不過換個角度來想,莫清歡說古柏夜的體質是天生的任何人都近不得身,他在我麵前一直表現出來的顫抖和拘謹也的確證實了這一點,但是此刻他卻安心的、呼吸平靜的在我麵前睡著了,甚至還有半個腦袋枕在我的腿上,是不是代表著在他心裏,我也已經是一個可慢慢讓他放鬆安心的對象?
我沒有動,卻伸出手點了他的睡穴,然後才撤開自己有些酸麻的腿,下得榻來,把他抱了上去,好不容易他能放鬆下來睡個覺,我便幹脆讓他睡個塌實,畢竟做殺手這麽多年,睡個整覺的機會卻也是不多的!
“去拿條薄被來!”我回到桌前,對著空氣道,我並不好奇影子的藏身之處,隻要他能完成我交付的任務就成。
依舊是沒有聲音,我卻不懷疑頃刻間就會有人送來我要的東西。
親手把琴放到一邊,然後便開始捋袖研磨,剛研了兩圈,門口恭敬的聲音便再度響起,“主上,奴婢送被子來了!”

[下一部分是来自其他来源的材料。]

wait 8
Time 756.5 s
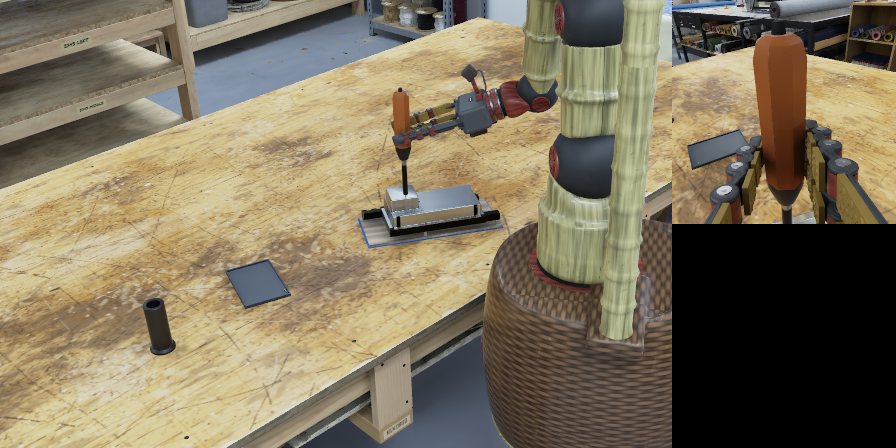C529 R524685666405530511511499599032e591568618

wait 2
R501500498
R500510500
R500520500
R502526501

“進來!”我繼續手裏的動作,門小心的被推開一條縫,不讓外麵的冷風吹進來,依舊是那個丫鬟,抱著一條白色薄被。
我放下手裏的墨塊,起身,親手接過她手裏的被子,“你出去吧!柏夜的**給他添軟一些!還有讓林萍蹤馬上來見過!”
“是,主上!”說完人便退了出去。
展開白色的蠶絲錦被,輕輕的覆蓋到他身上,為他捋了捋有些淩亂的發,看著他蒼白的顏容,心裏的憐惜之感比之昨日又添了幾分。

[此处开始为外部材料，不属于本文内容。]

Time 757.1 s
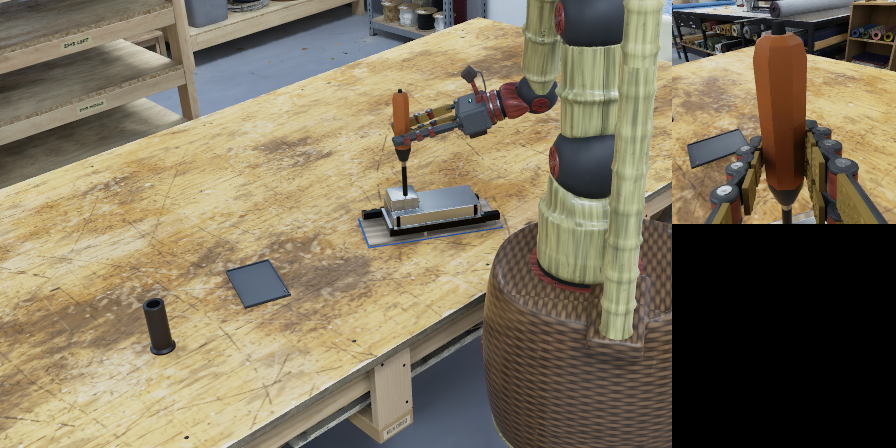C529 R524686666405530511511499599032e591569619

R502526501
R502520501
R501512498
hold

微微在心底歎了一口氣,即便影子是為我所信任的,我也不敢過於把我的情緒展露出來,畢竟沒有永遠忠心的下屬,尤其是在血樓這種地方,過去的血娘子信任過的人,我都不能信任,更何況她不曾信任過的人,我就更要防上幾手了!
墨被研好後,我取了一隻墨色狼毫,在濃淡得當的硯中添了添筆,然後便在一邊的白色宣紙上開始書寫。